A. Gerhardus, J. Runge. High-recall causal discovery for autocorrelated time series with latent confounders. Advances in Neural Information Processing Systems 33, 2020.

[SGS01]

P. Spirtes, C. Glymour, and R. Scheines. Causation, prediction, and search. MIT press, 2001.

[SG91]

P. Spirtes, C. Glymour. An algorithm for fast recovery of sparse causal graphs. Social Science Computer Review, 9:62–72, 1991.

[CM+14]

D. Colombo, M. H. Maathuis, et al. Order-independent constraint-based causal structure learning. J. Mach. Learn. Res., 15(1):3741–3782, 2014.

[ZHC+24]

Y. Zheng, B. Huang, W. Chen, J. Ramsey, M. Gong, R. Cai, S. Shimizu, P. Spirtes, and K. Zhang. Causal-learn: Causal discovery in python. Journal of Machine Learning Research, 25(60):1–8, 2024.

License

GNU General Public License v3.0

See license-file in the code-repository for full text.

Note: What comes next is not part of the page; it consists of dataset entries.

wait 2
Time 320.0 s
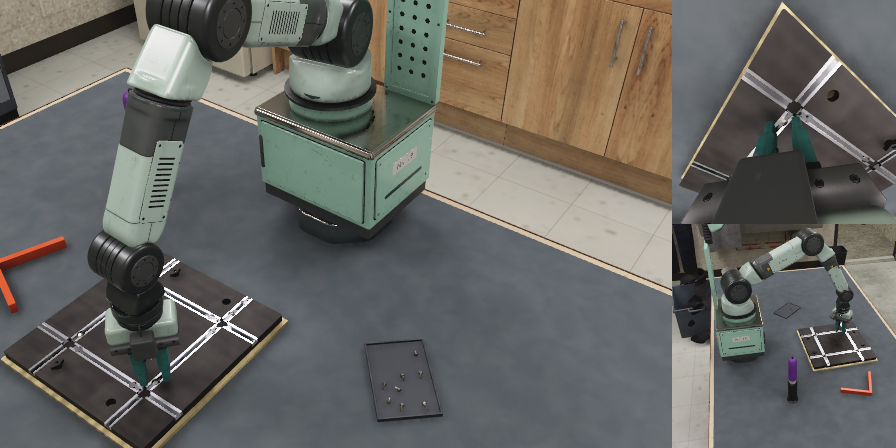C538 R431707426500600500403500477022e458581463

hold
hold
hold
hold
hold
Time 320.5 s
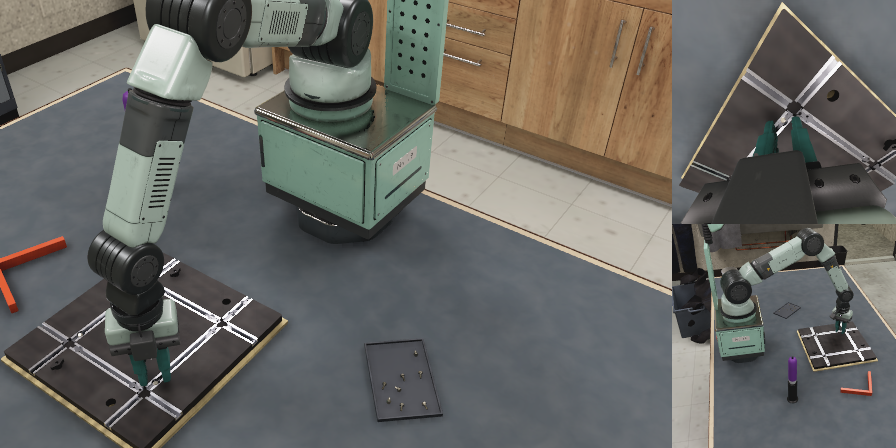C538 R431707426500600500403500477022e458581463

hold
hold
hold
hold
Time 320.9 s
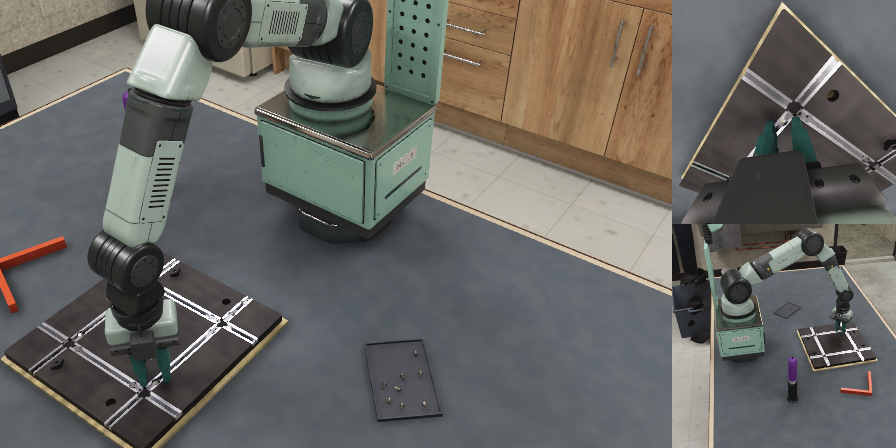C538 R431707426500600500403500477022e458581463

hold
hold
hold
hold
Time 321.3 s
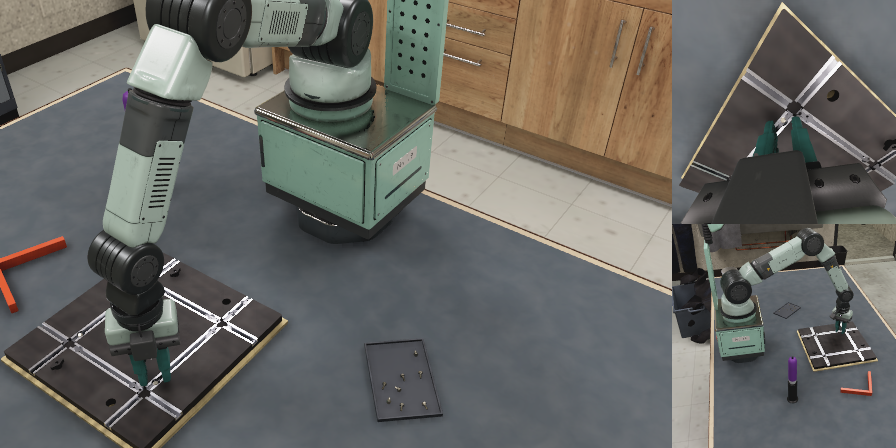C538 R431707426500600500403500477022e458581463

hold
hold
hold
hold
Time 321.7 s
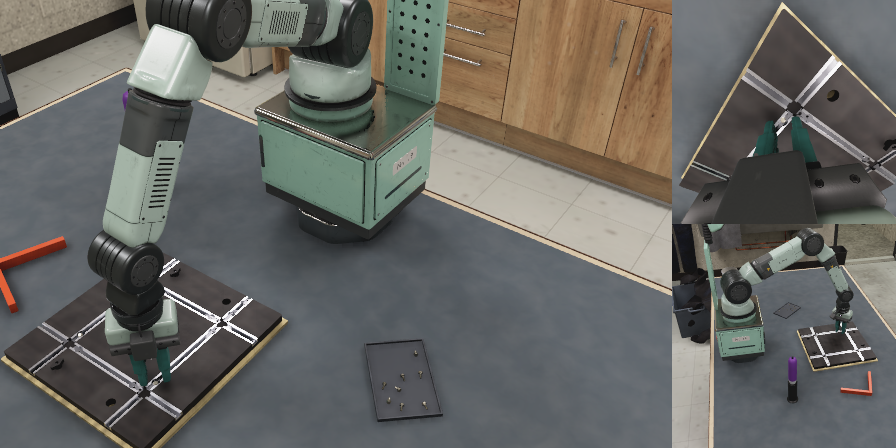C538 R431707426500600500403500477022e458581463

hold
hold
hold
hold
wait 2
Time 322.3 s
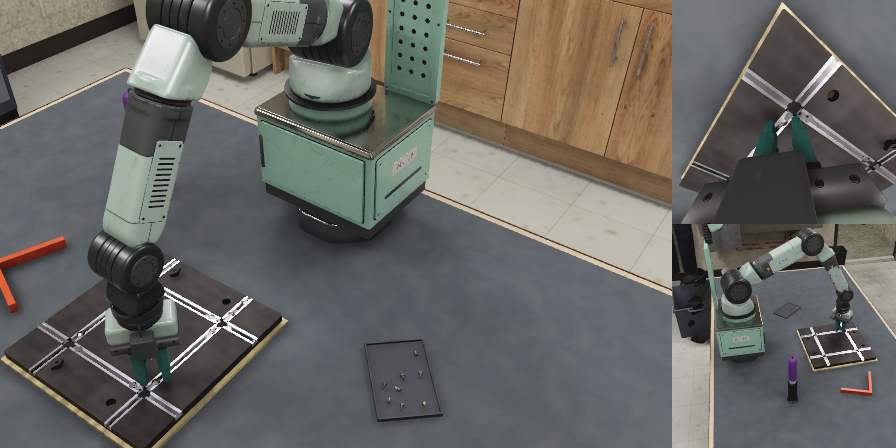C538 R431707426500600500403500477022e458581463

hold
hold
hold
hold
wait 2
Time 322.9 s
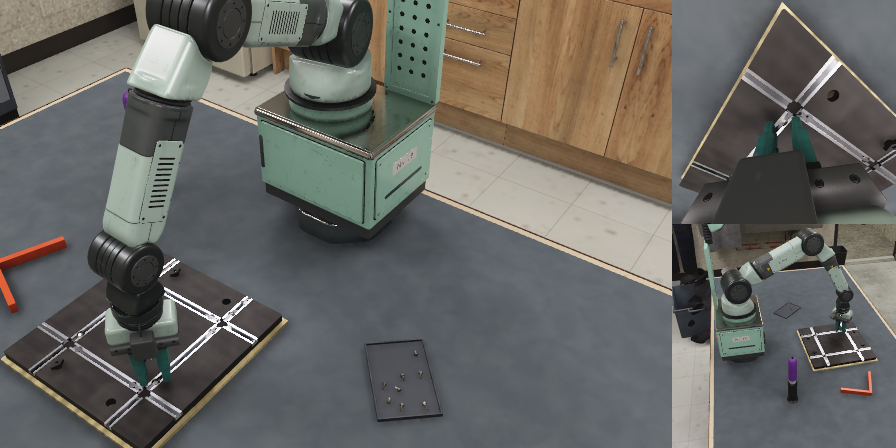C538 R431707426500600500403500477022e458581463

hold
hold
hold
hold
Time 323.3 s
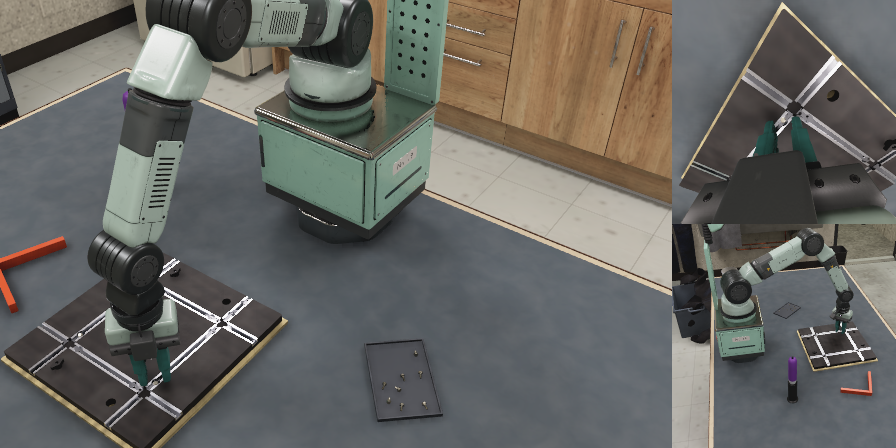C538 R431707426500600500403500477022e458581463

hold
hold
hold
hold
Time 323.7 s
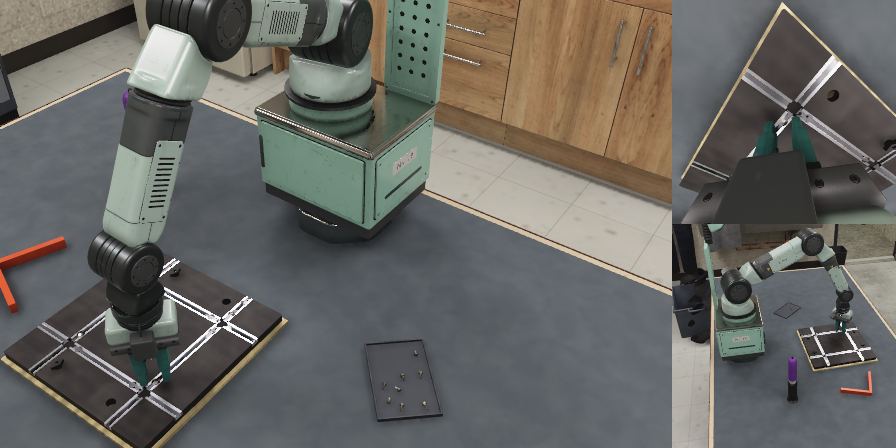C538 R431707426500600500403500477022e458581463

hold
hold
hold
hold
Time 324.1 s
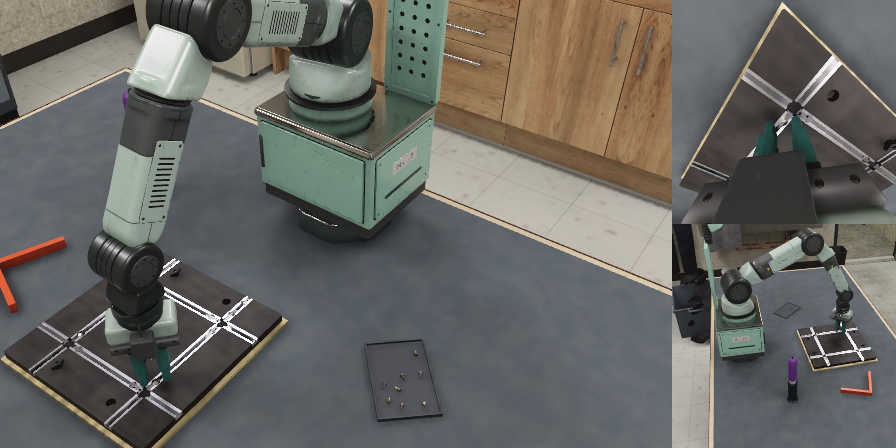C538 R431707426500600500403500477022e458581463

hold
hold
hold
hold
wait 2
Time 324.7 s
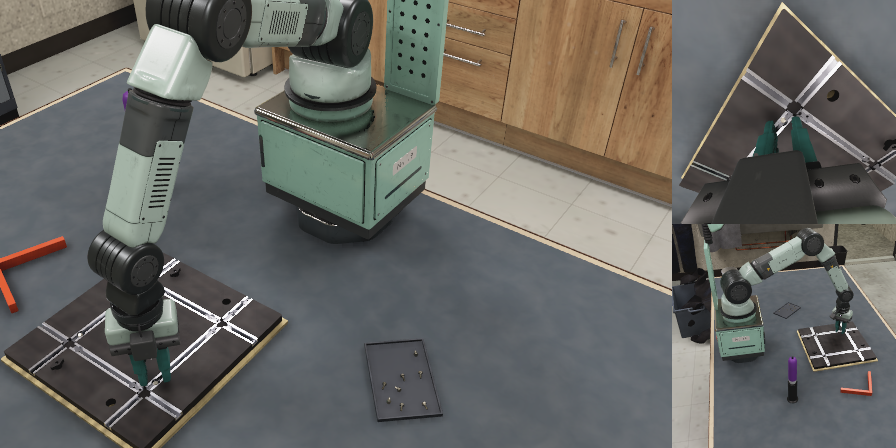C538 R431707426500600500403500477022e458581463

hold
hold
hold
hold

This package is free software; you can redistribute it and/or modify it under the terms of the GNU General Public License as published by the Free Software Foundation; either version 3 of the License, or (at your option) any later version. This package is distributed in the hope that it will be useful, but WITHOUT ANY WARRANTY; without even the implied warranty of MERCHANTABILITY or FITNESS FOR A PARTICULAR PURPOSE. See the GNU General Public License for more details.